FOREX-Dollar awaits Yellen's testimony, Draghi may limit euro's gains
* Euro rises ahead of ECB's Draghi speech in Strasbourg
* Bank of Japan, China data feature this week
* Fed's Yellen to testify at Congress on Tuesday, Wednesday
By Anirban Nag
LONDON, July 14 (Reuters) - The dollar edged up against the
yen on Monday, though stayed well within recent ranges, as
investors awaited Federal Reserve Chair Janet Yellen's
congressional testimony for cues on the outlook for U.S.
monetary policy.
U.S. Treasury yields have fallen and Fed Funds futures
indicate investors are pushing back policy tightening
expectations after Fed minutes indicated the central bank is not
in a hurry to raise rates. So, a lot will depend on what Yellen
says, especially on the back of an improvement in U.S. data in
the second quarter.
In the euro zone, European Central Bank President Mario
Draghi addresses a European Parliament committee in Strasbourg
and the single currency's recent strength against the dollar
could be mentioned. ECB policymakers have in the past said that
the exchange rate's strength worsens the disinflationary
situation in the euro zone.
The euro was up 0.2 percent at $1.3635, lifted by
talk of buying by long-term investors in London trade, while the
dollar was up 0.1 percent against the yen at 101.50. The
euro rose 0.3 percent against the yen to 138.36 yen,
recovering from last week's five-month low of 137.50 yen.
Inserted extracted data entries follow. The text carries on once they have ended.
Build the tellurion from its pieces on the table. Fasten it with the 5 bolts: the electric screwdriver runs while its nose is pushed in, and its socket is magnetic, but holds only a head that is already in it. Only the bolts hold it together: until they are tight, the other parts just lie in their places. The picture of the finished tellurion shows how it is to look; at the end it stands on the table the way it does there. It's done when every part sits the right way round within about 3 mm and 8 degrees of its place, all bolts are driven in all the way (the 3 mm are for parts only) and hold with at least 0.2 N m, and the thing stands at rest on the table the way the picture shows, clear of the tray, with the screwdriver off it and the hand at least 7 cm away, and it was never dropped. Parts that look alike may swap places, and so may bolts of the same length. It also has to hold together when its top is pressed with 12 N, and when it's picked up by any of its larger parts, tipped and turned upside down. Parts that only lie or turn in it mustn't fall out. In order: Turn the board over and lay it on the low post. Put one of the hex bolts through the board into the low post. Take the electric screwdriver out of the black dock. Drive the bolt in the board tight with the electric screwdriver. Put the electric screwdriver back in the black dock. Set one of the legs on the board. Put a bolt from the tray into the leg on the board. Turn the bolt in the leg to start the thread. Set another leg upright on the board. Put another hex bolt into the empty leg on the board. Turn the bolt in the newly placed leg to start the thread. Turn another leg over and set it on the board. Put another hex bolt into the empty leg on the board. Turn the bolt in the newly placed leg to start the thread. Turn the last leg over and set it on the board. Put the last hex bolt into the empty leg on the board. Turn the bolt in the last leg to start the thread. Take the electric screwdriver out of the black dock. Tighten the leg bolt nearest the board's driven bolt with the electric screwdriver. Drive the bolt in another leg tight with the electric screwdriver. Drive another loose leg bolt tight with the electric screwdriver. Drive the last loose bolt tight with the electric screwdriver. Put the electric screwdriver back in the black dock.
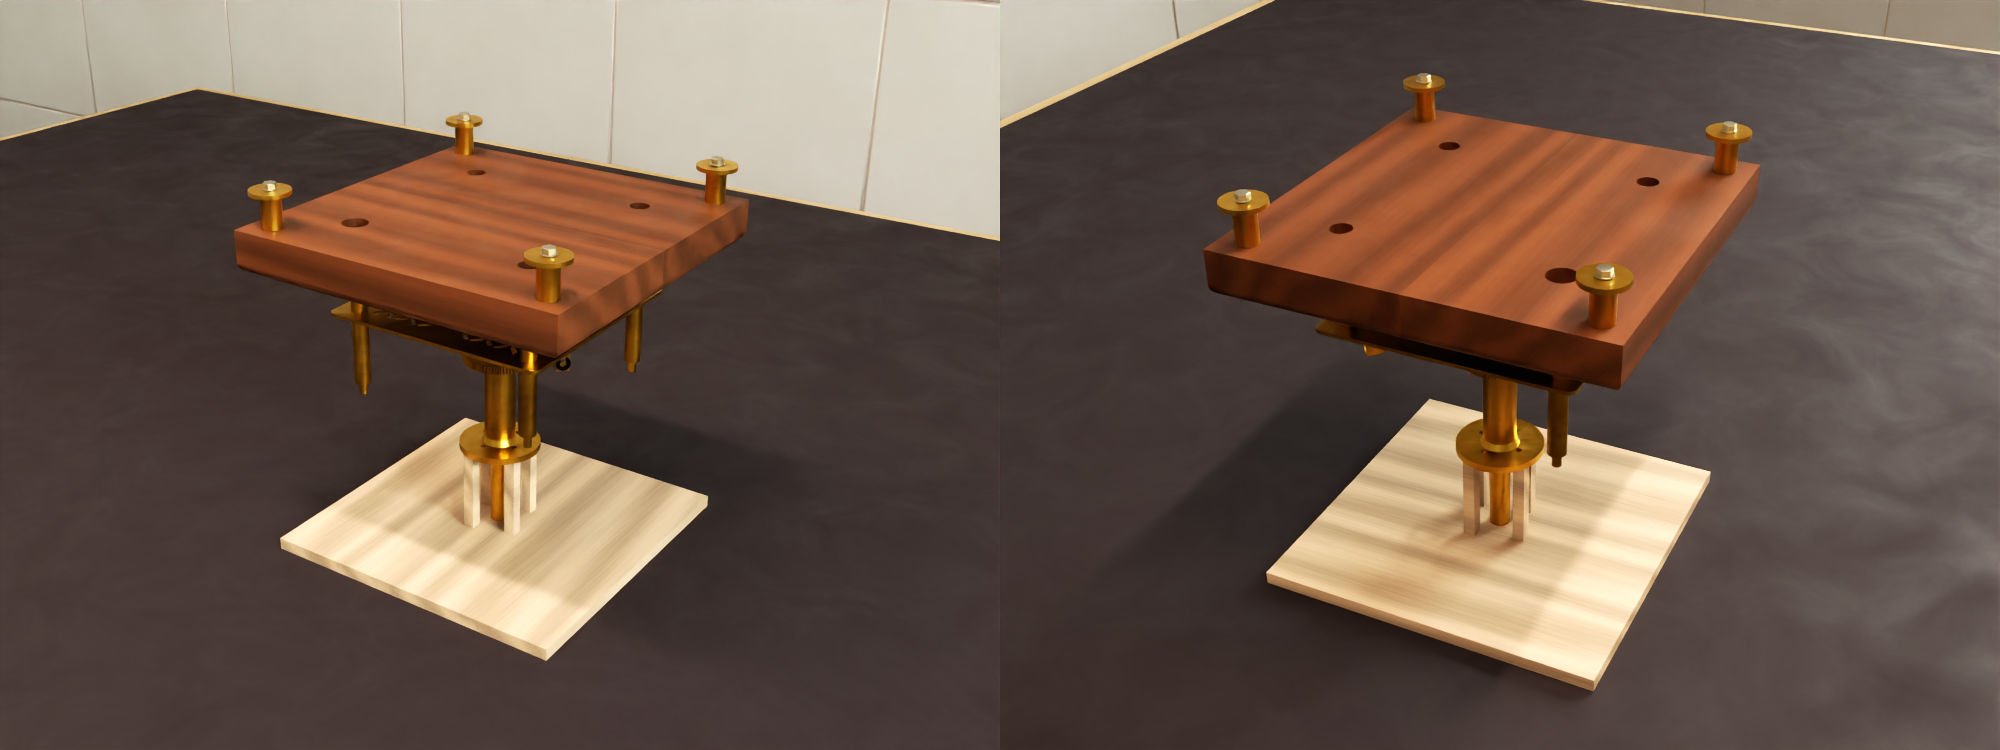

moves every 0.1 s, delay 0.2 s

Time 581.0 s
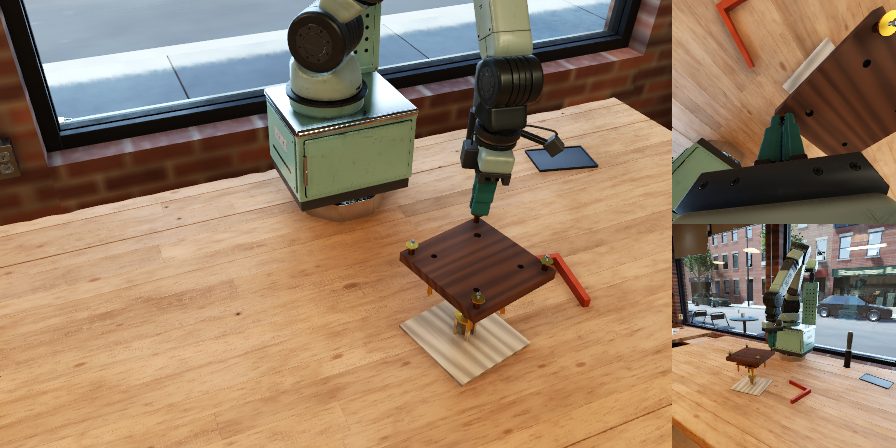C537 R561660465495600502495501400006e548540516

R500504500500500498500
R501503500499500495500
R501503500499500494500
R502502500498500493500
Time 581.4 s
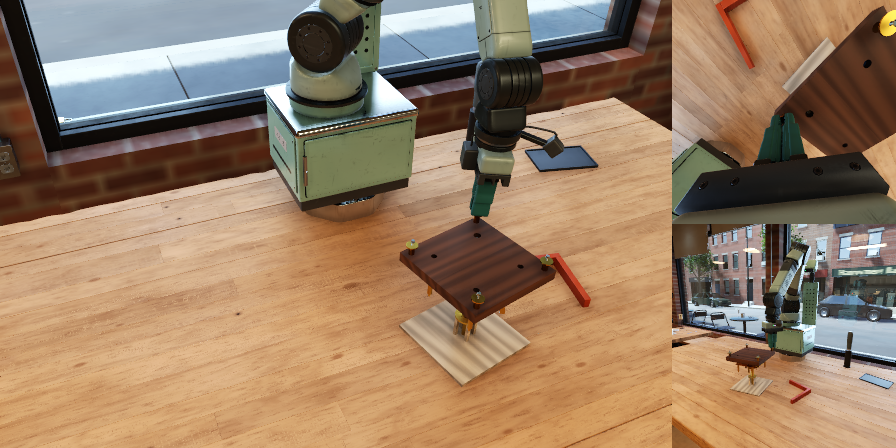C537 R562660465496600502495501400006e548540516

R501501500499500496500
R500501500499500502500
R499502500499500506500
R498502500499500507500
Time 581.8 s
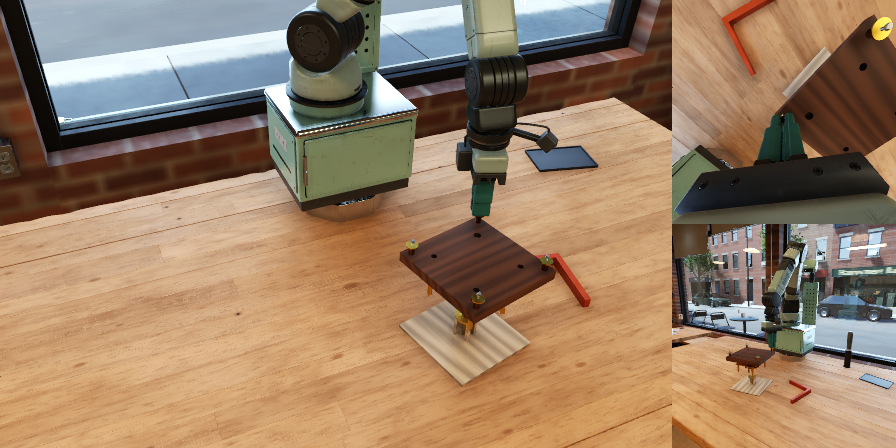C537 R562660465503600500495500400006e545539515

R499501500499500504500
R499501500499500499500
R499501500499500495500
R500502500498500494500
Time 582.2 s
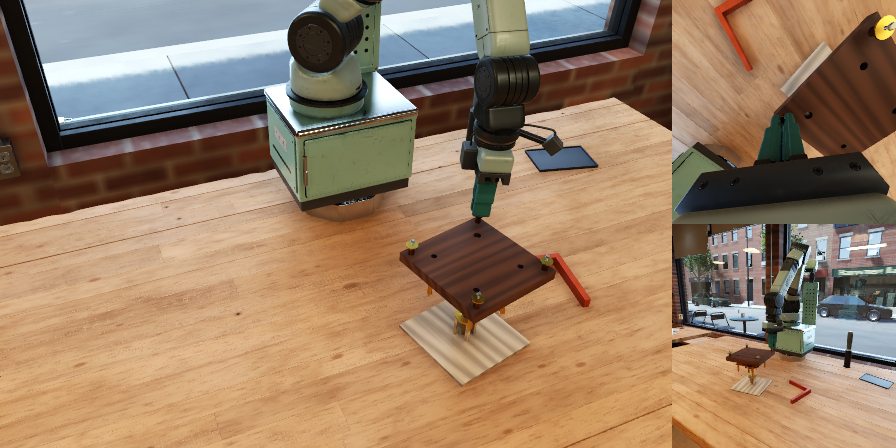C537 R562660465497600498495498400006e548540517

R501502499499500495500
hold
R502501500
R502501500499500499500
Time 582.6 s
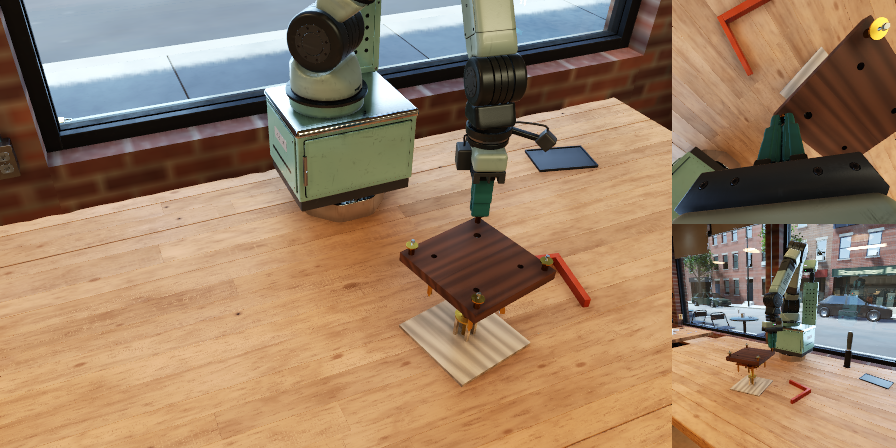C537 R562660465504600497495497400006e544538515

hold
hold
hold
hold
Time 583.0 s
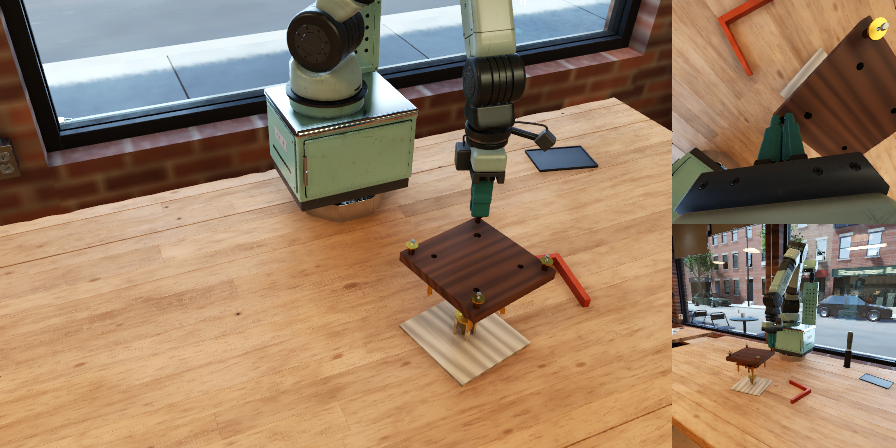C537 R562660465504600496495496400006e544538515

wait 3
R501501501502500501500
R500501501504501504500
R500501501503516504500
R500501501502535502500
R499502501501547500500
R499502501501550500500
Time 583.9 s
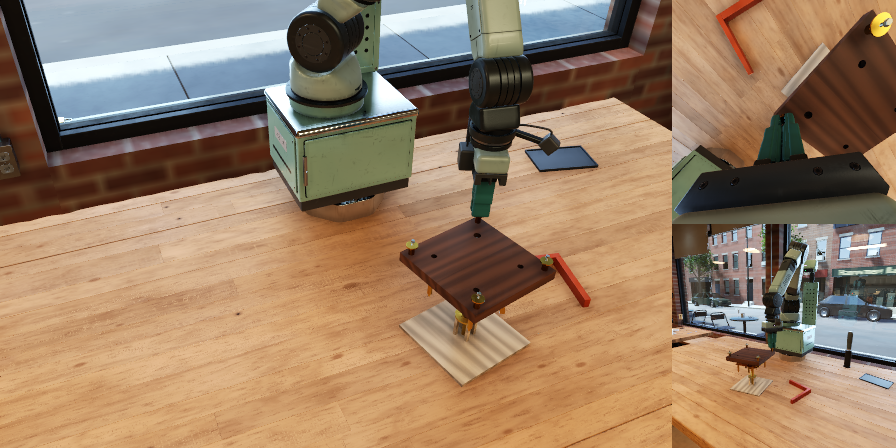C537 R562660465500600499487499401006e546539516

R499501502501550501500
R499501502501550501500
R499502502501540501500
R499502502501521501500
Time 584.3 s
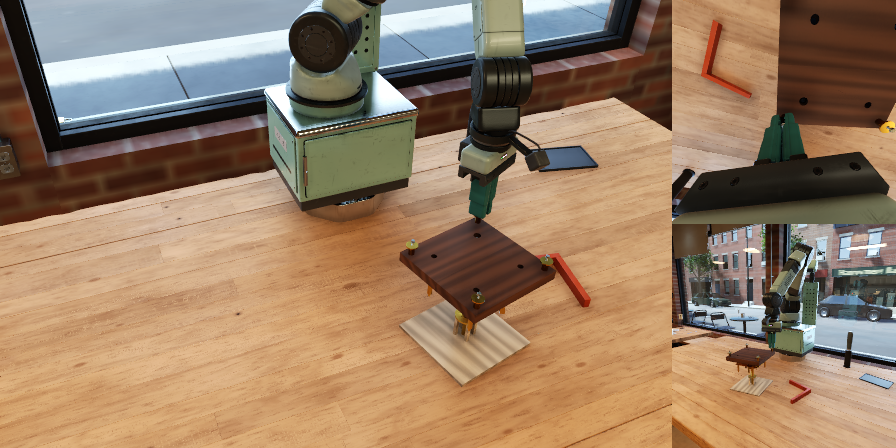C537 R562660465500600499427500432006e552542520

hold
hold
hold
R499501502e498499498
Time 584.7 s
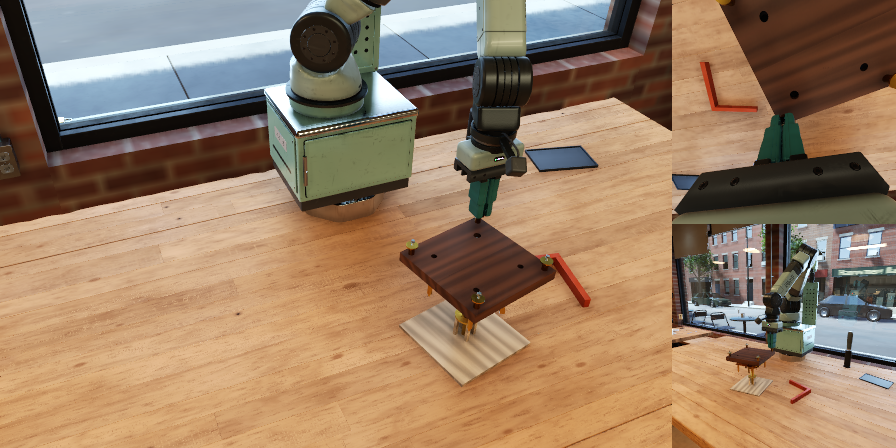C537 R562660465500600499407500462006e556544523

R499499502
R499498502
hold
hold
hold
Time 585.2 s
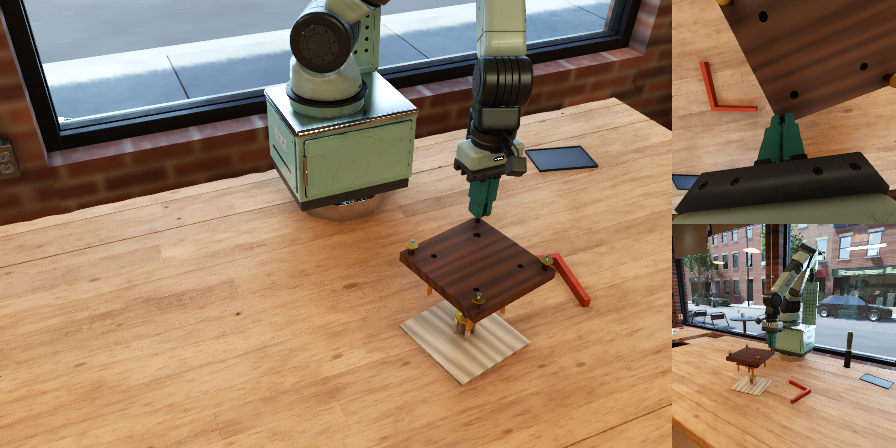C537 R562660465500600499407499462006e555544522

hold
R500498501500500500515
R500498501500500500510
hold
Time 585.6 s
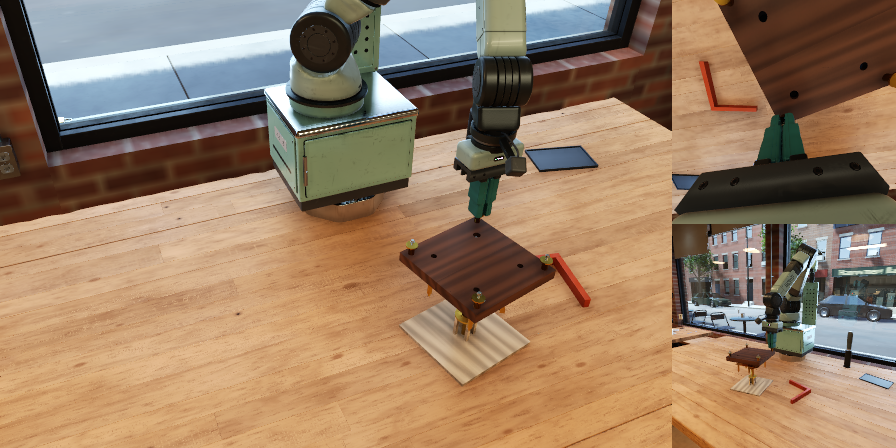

"Investors are hoping for Yellen to say something
substantial. The Fed, it seems, will tolerate a bit more
inflation before it will tighten rates," Commerzbank (Xetra: CBK100 - news) currency
strategist Peter Kinsella said.
"The key is U.S. yields and if they are not moving higher,
it's unlikely to translate into anything substantial for the
dollar," he said.
Investors are also awaiting a policy review by the Bank of
Japan on Tuesday, though it is widely expected to maintain its
policy and its broader economic outlook.
The BOJ may trim its economic growth forecast for the
current year, sources familiar with its thinking said,
reflecting soft exports and a bigger-than-expected slump in
household spending after a sales tax hike in April, though the
change would not tip any policy changes to come.
"There hasn't been significant structural change that
requires measures from them," State Street Global Markets' head
of foreign exchange Bart Wakabayashi said.
"I'm surprised dollar-yen is as bid as it is," he said,
referring to what he said was a lack trading incentives.
Demand for the safe-haven yen faded on Friday as concerns
eased about the health of Portugal's largest bank and its impact
on the euro zone financial system.
Speculators increased their bullish bets on the U.S. dollar
in the latest week, with the value of the dollar's net long
position rising to $10.34 billion in the week through July 8,
according to the data from the Commodity Futures Trading
Commission released on Friday.
Meanwhile, the Australian dollar stabilised, after having
fallen late on Friday as the country's central bank chief again
said the currency was too strong.
In an interview with the Weekend Australian published late
last week, Governor Glenn Stevens reiterated that some investors
may be underestimating the risk of "a material decline" in the
currency at some point.
The Aussie last traded at $0.9398, having dipped as
low as $0.9370. Traders said a slew of Chinese economic data on
Wednesday could have a bearing on the Australian dollar, given
the Asian powerhouse is Australia's largest trading partner.